The UM researchers wanted to know why. They began by examining the Omicron variant’s mutation distribution, its evolutionary relationship to previous COVID-19 variants, and the structural impact of its mutations on antibody binding. They then analyzed protein sequences of Omicron variant samples collected from around the world.

“We know that viruses evolve over time and acquire mutations, so when we first heard of the new Omicron variant, we wanted to identify the mutations specific to this variant,” said Kamlendra Singh, PhD, Associate Research Professor, Department of Veterinary Pathobiology at UM’s College of Veterinary Medicine (CVM), in a UM press release.
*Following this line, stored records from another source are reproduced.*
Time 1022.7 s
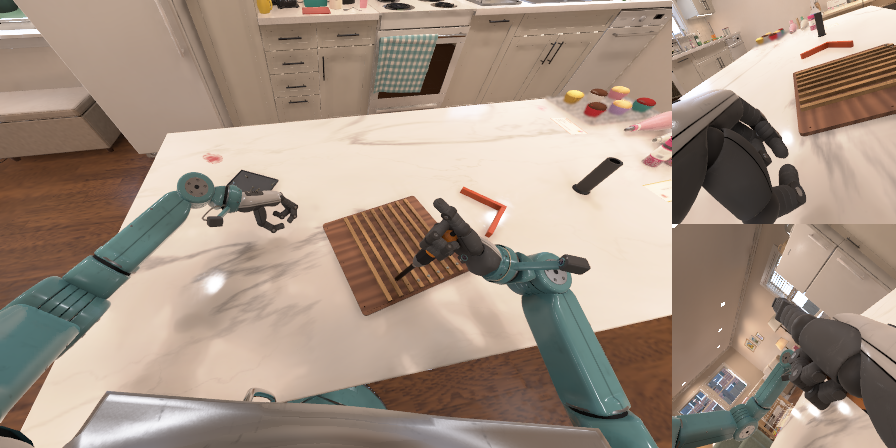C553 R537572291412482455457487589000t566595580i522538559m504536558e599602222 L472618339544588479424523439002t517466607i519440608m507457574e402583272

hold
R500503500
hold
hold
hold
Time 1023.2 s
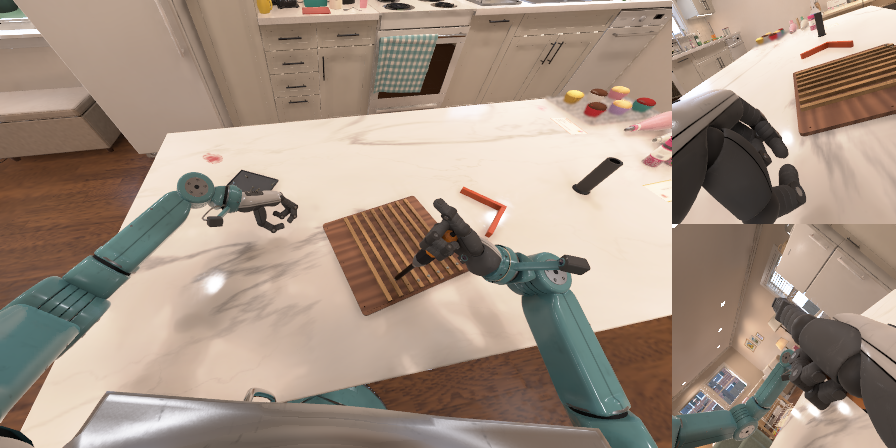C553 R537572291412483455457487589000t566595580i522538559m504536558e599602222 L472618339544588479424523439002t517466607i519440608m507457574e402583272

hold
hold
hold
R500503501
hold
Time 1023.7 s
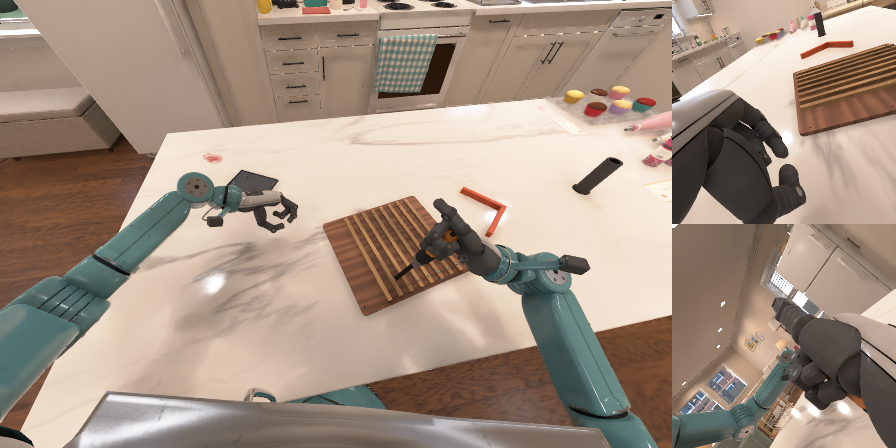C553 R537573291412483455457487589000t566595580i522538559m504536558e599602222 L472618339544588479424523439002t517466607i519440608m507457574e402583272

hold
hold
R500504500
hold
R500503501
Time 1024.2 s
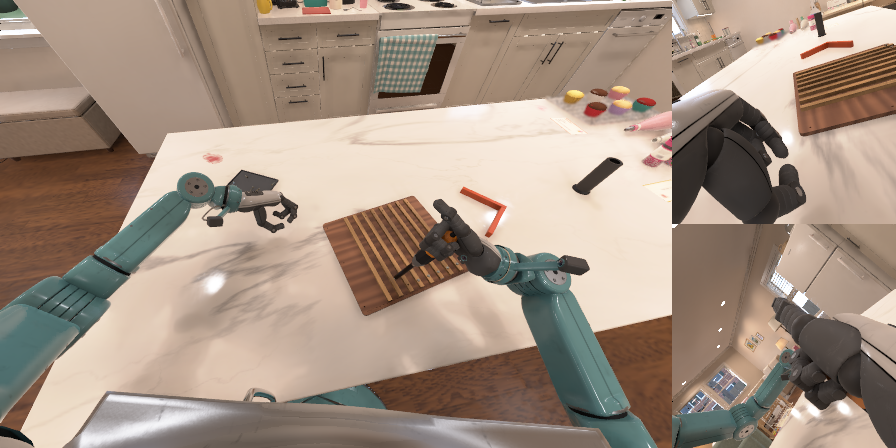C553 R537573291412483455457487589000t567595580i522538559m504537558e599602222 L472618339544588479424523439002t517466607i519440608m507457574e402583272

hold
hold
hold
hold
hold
The UM scientists published their findings in the Journal of Autoimmunity, titled, “Omicron SARS-CoV-2 Variant: Unique Features and Their Impact on Pre-existing Antibodies.”

Kamlendra Singh, PhD
Kamlendra Singh, PhD (above), an associate research professor in the Department of Veterinary Pathobiology at UM’s College of Veterinary Medicine, led the team that identified 46 mutations of the SARS-CoV-2 Omicron variant. “I went to India last April and I got infected by the Delta variant. So, it then became personal to me,” he told NBC affiliate KOMU. The UM team hopes their findings lead to improvements in existing COVID-19 antivirals and clinical laboratory tests. (Photo copyright: University of Missouri.)

In their paper, the UM team wrote, “Here we present the analyses of mutation distribution, the evolutionary relationship of Omicron with previous variants, and probable structural impact of mutations on antibody binding. … The structural analyses showed that several mutations are localized to the region of the S protein [coronavirus spike protein] that is the major target of antibodies, suggesting that the mutations in the Omicron variant may affect the binding affinities of antibodies to the S protein.”

Other findings of the UM team’s research include:

  • Phylogenetically, the Omicron variant is closely related to the SARS-CoV-2 gamma variant.
  • There are a total of 46 highly prevalent mutations throughout the Omicron variant.
  • Twenty-three of the 46 mutations belong to the S protein (more than any previous variant).
  • Twenty-three of 46 is a markedly higher number of S protein mutations than reported for any SARS-CoV-2 variant.
  • A significant number of Omicron mutations are at the antibody binding surface of the S protein.

“Mutation is change in the genome that results in a different type of protein,” Singh told NBC affiliate KOMU. “Once you have different kinds of protein after the virus and the virus attacks the cell, our antibodies do not recognize that, because it has already been mutated.”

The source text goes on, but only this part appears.